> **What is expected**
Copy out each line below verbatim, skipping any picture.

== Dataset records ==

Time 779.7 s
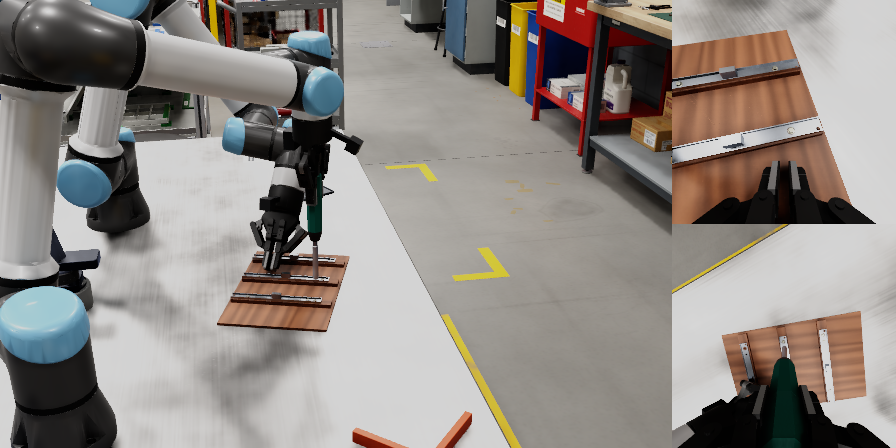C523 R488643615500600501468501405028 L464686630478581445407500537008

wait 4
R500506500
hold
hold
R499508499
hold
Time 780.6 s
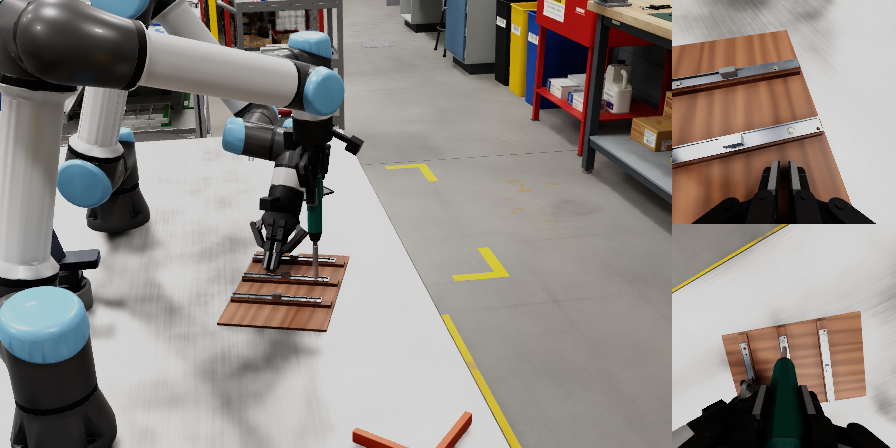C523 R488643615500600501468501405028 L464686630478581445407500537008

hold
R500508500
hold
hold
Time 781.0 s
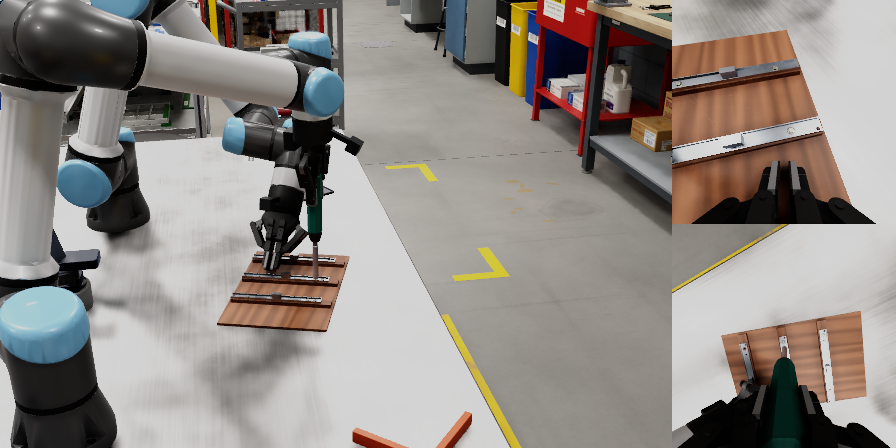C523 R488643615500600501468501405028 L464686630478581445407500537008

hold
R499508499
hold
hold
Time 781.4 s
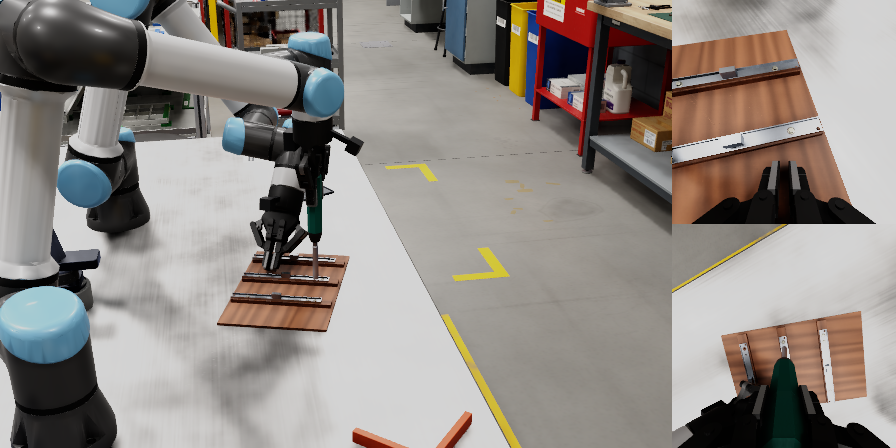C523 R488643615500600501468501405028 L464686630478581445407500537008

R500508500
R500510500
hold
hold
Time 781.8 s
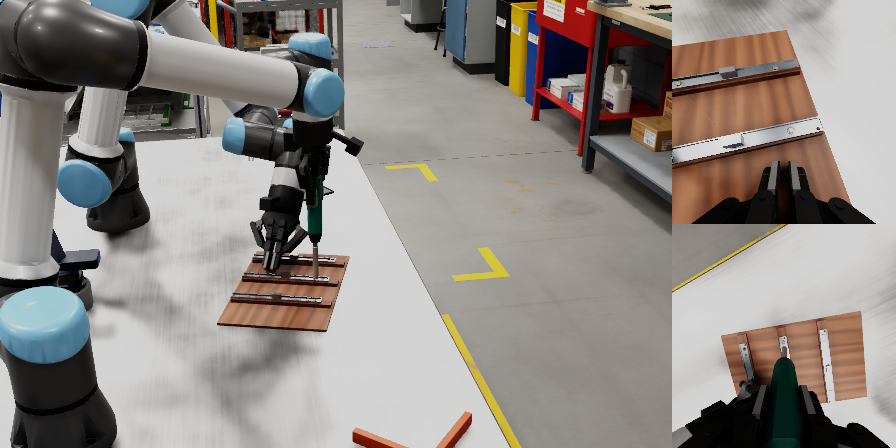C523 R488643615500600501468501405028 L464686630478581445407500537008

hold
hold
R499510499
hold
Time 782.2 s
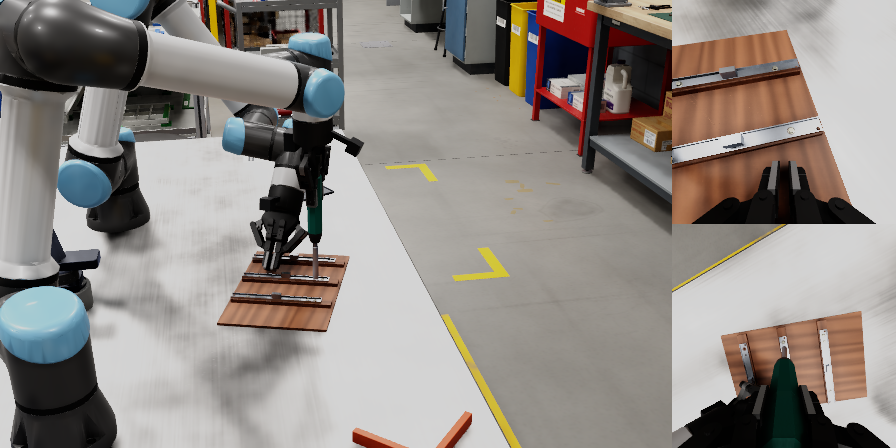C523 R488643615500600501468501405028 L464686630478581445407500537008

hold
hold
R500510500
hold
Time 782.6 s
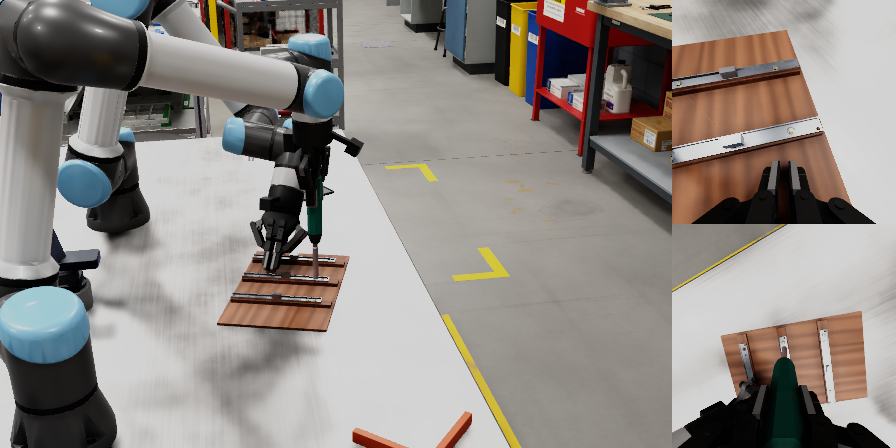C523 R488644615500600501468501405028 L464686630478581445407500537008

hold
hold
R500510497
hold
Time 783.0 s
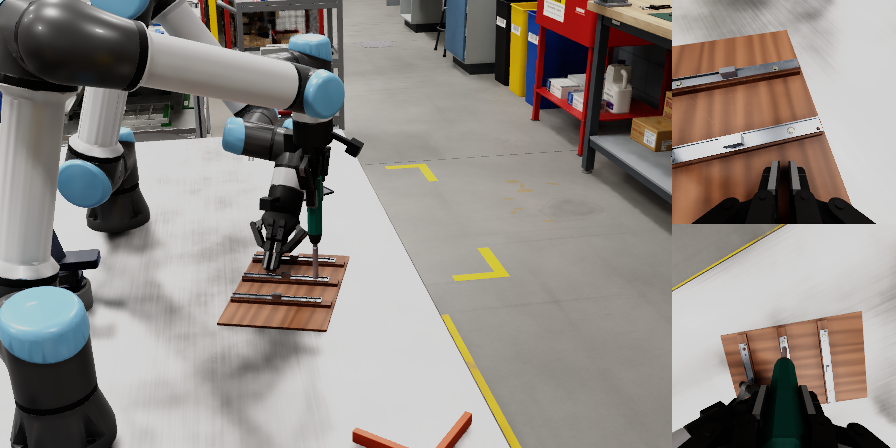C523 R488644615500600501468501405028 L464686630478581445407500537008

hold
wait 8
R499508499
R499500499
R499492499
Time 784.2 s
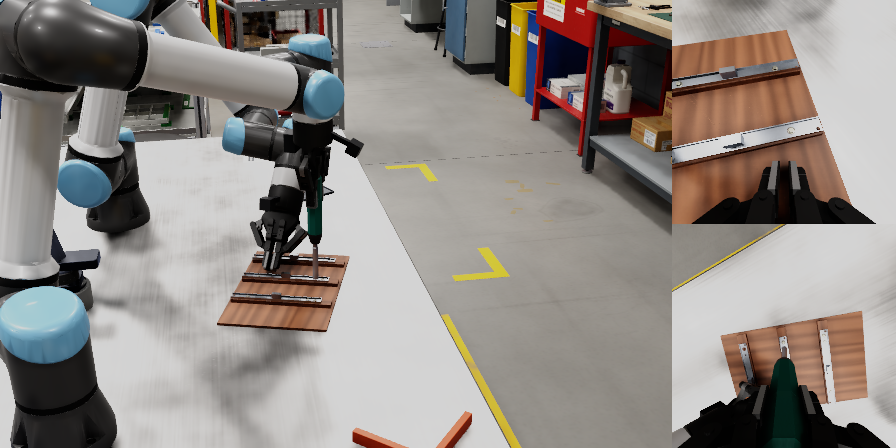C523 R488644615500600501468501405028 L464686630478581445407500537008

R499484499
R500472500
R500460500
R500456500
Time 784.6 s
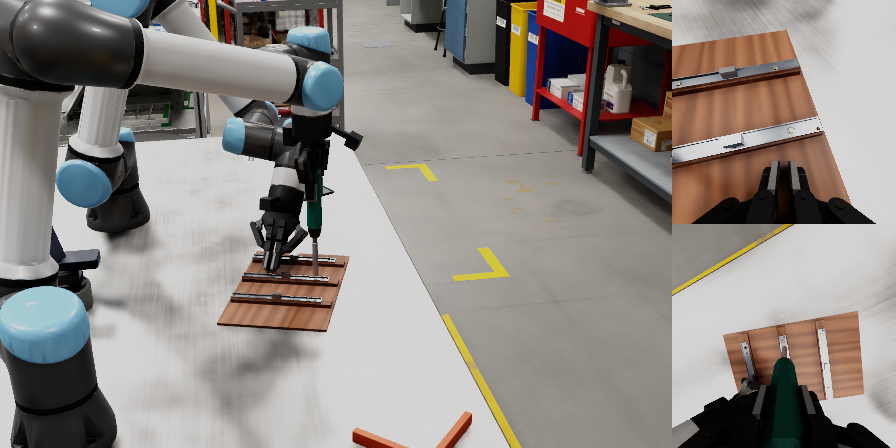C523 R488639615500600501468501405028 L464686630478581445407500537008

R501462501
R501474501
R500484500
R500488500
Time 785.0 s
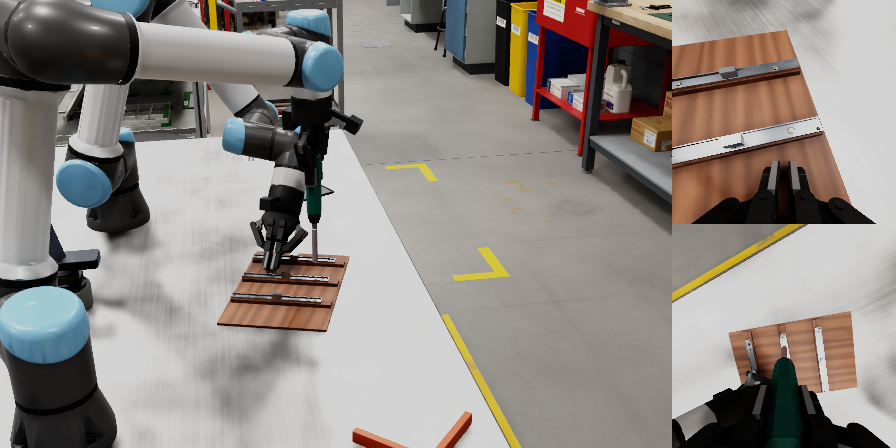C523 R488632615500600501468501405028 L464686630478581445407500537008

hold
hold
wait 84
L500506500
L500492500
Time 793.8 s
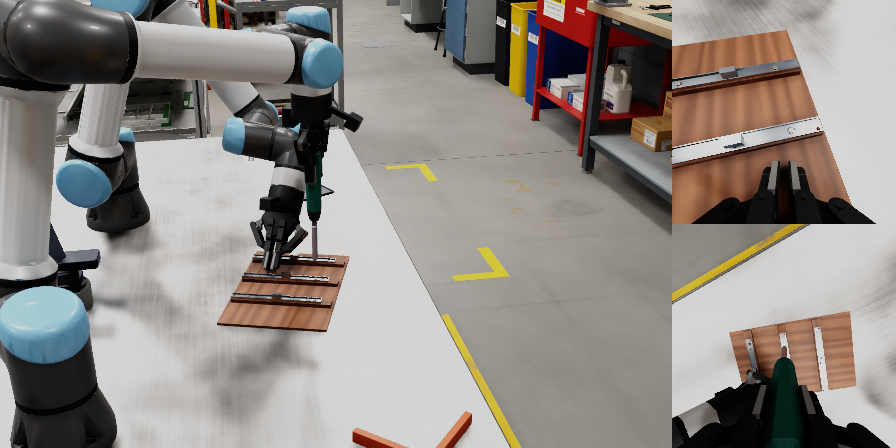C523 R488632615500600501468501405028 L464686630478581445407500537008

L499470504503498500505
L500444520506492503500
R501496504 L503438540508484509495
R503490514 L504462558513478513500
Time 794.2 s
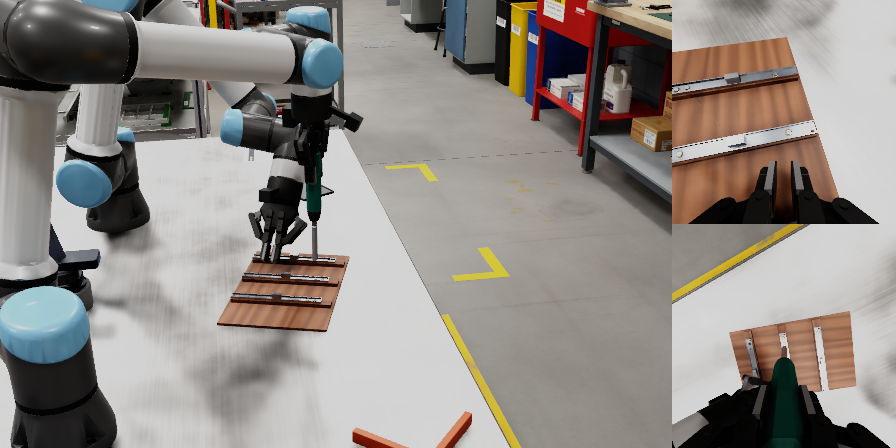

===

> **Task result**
Time 779.7 s
C523 R488643615500600501468501405028 L464686630478581445407500537008

wait 4
R500506500
hold
hold
R499508499
hold
Time 780.6 s
C523 R488643615500600501468501405028 L464686630478581445407500537008

hold
R500508500
hold
hold
Time 781.0 s
C523 R488643615500600501468501405028 L464686630478581445407500537008

hold
R499508499
hold
hold
Time 781.4 s
C523 R488643615500600501468501405028 L464686630478581445407500537008

R500508500
R500510500
hold
hold
Time 781.8 s
C523 R488643615500600501468501405028 L464686630478581445407500537008

hold
hold
R499510499
hold
Time 782.2 s
C523 R488643615500600501468501405028 L464686630478581445407500537008

hold
hold
R500510500
hold
Time 782.6 s
C523 R488644615500600501468501405028 L464686630478581445407500537008

hold
hold
R500510497
hold
Time 783.0 s
C523 R488644615500600501468501405028 L464686630478581445407500537008

hold
wait 8
R499508499
R499500499
R499492499
Time 784.2 s
C523 R488644615500600501468501405028 L464686630478581445407500537008

R499484499
R500472500
R500460500
R500456500
Time 784.6 s
C523 R488639615500600501468501405028 L464686630478581445407500537008

R501462501
R501474501
R500484500
R500488500
Time 785.0 s
C523 R488632615500600501468501405028 L464686630478581445407500537008

hold
hold
wait 84
L500506500
L500492500
Time 793.8 s
C523 R488632615500600501468501405028 L464686630478581445407500537008

L499470504503498500505
L500444520506492503500
R501496504 L503438540508484509495
R503490514 L504462558513478513500
Time 794.2 s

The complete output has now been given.